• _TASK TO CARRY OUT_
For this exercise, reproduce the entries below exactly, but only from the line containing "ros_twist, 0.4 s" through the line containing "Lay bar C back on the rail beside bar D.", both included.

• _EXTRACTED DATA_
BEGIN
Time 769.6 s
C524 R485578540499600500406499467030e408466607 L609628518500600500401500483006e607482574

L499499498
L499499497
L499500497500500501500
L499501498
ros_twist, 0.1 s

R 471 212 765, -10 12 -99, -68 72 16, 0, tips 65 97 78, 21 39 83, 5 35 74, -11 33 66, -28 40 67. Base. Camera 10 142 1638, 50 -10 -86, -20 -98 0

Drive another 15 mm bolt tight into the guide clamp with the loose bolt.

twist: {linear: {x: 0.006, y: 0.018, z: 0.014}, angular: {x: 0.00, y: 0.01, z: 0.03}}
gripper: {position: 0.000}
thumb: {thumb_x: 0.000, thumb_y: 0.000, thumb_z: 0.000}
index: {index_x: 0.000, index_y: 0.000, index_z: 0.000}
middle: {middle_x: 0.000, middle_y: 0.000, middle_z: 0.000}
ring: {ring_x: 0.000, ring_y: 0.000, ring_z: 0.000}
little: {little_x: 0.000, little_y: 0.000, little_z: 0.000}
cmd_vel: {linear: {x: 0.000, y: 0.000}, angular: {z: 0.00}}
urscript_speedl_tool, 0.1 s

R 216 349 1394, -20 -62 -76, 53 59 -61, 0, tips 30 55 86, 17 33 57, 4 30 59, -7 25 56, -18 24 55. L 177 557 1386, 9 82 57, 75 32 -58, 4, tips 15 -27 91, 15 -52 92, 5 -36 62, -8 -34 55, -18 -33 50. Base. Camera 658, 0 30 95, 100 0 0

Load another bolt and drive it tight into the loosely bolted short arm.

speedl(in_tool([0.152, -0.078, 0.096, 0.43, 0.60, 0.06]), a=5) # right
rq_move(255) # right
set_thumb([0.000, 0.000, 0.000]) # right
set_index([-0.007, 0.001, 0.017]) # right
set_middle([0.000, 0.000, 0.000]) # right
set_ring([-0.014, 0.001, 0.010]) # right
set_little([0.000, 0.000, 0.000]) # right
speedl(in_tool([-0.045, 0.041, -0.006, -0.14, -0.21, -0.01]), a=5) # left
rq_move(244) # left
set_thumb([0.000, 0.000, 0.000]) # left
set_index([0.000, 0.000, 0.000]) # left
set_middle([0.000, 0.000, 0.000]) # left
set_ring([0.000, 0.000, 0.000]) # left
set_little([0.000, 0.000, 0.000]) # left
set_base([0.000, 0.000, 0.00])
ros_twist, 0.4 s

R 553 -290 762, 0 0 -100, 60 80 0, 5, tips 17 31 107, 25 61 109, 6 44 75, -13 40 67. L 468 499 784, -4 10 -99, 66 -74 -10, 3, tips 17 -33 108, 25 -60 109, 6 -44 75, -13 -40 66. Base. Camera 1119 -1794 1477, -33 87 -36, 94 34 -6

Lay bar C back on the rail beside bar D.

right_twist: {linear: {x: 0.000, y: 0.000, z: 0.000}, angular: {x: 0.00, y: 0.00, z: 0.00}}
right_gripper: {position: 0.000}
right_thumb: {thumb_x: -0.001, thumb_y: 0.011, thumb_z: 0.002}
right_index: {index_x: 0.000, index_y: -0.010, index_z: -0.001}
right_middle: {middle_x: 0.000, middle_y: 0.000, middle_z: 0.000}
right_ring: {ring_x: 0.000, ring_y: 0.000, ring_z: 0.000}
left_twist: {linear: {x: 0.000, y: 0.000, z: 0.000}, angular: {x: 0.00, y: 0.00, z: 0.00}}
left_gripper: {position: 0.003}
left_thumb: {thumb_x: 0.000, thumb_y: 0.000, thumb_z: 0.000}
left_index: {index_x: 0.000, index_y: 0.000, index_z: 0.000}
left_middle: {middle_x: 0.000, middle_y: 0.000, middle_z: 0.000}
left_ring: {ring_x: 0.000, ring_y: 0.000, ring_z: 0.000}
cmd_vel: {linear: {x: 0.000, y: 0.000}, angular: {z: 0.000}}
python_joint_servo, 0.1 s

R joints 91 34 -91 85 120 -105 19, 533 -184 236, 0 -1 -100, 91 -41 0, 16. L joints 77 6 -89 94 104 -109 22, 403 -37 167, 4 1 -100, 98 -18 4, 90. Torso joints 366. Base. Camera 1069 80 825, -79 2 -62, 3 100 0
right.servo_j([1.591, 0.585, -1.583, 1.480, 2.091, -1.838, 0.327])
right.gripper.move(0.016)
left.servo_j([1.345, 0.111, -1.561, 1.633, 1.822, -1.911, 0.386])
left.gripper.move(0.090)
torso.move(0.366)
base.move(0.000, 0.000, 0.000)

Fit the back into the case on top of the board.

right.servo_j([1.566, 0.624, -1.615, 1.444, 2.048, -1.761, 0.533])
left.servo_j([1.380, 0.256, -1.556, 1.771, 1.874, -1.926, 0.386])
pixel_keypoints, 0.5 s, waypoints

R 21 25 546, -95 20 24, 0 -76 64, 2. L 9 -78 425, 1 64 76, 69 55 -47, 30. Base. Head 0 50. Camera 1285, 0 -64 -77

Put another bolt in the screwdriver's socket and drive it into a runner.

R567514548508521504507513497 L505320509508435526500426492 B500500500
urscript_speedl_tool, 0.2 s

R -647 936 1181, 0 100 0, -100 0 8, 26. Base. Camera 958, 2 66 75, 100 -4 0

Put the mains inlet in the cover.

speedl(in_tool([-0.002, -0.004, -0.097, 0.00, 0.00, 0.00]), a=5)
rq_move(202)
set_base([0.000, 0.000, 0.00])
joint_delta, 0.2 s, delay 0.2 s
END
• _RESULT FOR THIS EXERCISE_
ros_twist, 0.4 s

R 553 -290 762, 0 0 -100, 60 80 0, 5, tips 17 31 107, 25 61 109, 6 44 75, -13 40 67. L 468 499 784, -4 10 -99, 66 -74 -10, 3, tips 17 -33 108, 25 -60 109, 6 -44 75, -13 -40 66. Base. Camera 1119 -1794 1477, -33 87 -36, 94 34 -6

Lay bar C back on the rail beside bar D.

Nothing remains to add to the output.